Let $x$ be a real number. To prove...

Question

Let $x$ be a real number. Define the sequence $(x_n)_{n\ge1}$ recursively by $x_1=1$ and $x_{n+1}=x^n+nx_n$ for $n\ge1$. Prove that, $$\prod_{n=1}^\infty \bigg(1-\dfrac{x^n}{x_{n+1}}\bigg)=e^{-x}$$

Could not approach the sum. Please help!

Answer 1

Hint:

We are to prove that, $$\prod_{n=1}^\infty \bigg(1-\dfrac{x^n}{x_{n+1}}\bigg)=e^{-x}$$

Let's have a look to how the LHS actually looks like.
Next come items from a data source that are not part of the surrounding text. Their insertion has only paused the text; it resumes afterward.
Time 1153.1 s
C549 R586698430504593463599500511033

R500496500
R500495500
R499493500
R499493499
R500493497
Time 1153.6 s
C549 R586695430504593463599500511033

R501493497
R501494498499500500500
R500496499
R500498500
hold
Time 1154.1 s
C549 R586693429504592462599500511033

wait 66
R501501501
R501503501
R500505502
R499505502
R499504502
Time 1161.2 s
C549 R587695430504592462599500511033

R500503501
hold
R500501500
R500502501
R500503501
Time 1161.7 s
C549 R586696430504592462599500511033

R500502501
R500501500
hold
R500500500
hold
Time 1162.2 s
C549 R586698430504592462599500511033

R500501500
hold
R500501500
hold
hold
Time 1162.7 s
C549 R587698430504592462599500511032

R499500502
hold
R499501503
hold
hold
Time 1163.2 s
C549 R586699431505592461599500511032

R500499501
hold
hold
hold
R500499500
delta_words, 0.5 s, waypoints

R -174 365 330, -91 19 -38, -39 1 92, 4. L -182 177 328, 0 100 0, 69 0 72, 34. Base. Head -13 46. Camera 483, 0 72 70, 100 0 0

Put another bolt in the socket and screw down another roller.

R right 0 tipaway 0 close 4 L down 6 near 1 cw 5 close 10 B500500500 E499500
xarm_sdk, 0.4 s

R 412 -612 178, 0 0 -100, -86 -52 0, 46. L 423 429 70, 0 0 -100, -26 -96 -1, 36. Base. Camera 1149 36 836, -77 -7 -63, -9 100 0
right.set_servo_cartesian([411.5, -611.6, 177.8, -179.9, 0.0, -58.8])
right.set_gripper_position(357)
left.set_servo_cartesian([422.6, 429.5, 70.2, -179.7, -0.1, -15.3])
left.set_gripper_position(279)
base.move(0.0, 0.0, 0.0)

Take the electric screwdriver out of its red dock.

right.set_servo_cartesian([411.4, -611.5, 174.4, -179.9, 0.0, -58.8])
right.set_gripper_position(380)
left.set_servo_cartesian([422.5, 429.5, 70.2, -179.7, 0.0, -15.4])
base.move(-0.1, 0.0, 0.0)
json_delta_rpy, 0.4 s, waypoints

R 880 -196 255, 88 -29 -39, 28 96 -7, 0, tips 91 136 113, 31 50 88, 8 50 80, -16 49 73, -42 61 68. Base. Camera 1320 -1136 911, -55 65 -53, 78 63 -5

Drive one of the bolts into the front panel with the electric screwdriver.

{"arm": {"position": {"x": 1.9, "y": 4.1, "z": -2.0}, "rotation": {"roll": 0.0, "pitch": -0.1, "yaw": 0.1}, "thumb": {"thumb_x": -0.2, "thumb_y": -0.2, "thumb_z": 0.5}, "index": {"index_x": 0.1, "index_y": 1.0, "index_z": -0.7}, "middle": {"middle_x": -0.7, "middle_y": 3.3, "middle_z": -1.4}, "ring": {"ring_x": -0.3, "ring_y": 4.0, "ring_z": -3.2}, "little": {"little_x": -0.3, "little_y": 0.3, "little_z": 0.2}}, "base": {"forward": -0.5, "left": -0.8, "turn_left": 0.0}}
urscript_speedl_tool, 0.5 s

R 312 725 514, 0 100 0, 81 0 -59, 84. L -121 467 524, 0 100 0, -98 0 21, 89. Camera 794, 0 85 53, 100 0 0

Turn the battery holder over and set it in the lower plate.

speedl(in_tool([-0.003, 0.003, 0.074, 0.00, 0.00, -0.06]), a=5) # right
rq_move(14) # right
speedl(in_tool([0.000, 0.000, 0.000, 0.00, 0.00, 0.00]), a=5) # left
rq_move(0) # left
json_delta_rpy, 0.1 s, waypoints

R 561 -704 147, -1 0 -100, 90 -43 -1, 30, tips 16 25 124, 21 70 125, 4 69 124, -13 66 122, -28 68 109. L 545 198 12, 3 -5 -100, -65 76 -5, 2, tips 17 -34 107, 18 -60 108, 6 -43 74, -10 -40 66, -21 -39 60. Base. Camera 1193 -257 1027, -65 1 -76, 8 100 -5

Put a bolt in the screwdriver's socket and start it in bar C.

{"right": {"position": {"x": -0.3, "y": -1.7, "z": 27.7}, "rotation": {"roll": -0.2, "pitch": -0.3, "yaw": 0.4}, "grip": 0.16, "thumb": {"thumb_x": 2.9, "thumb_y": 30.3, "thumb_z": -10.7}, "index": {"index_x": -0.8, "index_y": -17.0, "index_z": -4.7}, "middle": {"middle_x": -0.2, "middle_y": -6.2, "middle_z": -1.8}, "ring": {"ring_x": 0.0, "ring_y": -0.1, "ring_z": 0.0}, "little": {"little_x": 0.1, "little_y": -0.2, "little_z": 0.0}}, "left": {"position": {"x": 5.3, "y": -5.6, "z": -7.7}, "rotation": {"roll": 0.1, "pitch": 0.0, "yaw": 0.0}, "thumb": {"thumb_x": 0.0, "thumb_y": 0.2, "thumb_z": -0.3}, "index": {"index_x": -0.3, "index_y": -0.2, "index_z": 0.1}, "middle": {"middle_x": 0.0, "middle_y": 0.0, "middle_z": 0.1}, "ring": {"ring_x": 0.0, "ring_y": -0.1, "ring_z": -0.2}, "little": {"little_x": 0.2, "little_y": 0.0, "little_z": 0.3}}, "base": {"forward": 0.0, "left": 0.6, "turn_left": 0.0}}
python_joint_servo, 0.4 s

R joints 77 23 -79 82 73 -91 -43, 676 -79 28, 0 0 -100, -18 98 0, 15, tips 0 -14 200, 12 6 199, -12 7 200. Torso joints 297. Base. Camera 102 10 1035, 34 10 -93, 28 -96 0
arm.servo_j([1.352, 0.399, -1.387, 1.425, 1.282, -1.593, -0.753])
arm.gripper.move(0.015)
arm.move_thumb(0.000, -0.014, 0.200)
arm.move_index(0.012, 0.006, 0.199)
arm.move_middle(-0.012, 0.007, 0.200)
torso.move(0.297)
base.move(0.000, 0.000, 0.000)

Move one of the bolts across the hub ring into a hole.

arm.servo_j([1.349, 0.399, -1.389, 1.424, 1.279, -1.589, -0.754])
A little manipulation in $x_{n+1}=x^n+nx_n$ would yield,

$$\displaystyle\prod_{n=1}^\infty \bigg(1-\dfrac{x^n}{x_{n+1}}\bigg)=\prod_{n=1}^\infty n\dfrac{x_n}{x_{n+1}}=(1.2.3...)\dfrac{x_1}{x_2}\dfrac{x_2}{x_3}\dfrac{x_3}{x_4}...=(1.2.3...)\dfrac{1}{x_2}\dfrac{x_2}{x_3}\dfrac{x_3}{x_4}...$$

Let $a_n=\dfrac{n!}{x_{n+1}}.$ Note if $a_n^{-1}\to e^{x}$ the rest of the result becomes immediate.

For showing $a_n^{-1}\to e^{x}$ keep obtaining the previous iterations untill $x_1$ by using $x_{n+1}=x^n+nx_n$ as,

$$\dfrac{x_{n+1}}{n!}=\dfrac{x^n+nx_n}{n!}=\dfrac{x^n}{n!}+\dfrac{x_n}{(n-1)!}=\dfrac{x^n}{n!}+\dfrac{x^{n-1}+(n-1)x_{n-1}}{(n-1)!}$$ etc.